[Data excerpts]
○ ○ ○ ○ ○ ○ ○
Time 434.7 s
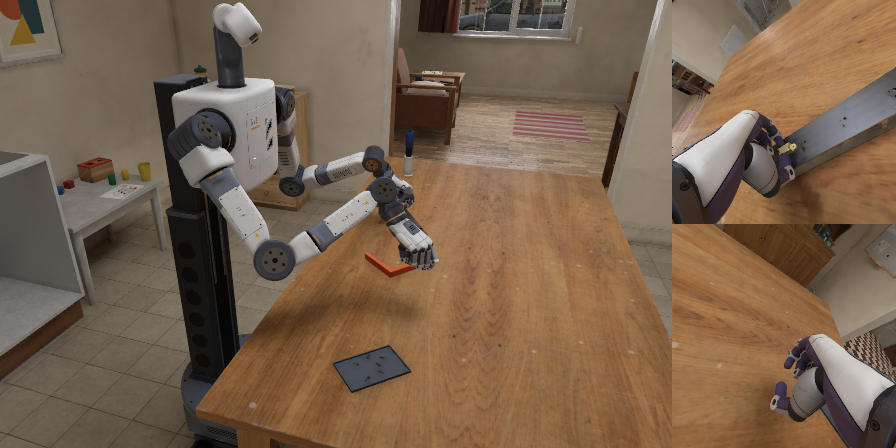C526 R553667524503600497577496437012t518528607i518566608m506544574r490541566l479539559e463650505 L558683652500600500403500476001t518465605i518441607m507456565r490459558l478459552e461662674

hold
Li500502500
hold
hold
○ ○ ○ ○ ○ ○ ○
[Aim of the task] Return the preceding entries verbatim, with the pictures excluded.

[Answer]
Time 434.7 s
C526 R553667524503600497577496437012t518528607i518566608m506544574r490541566l479539559e463650505 L558683652500600500403500476001t518465605i518441607m507456565r490459558l478459552e461662674

hold
Li500502500
hold
hold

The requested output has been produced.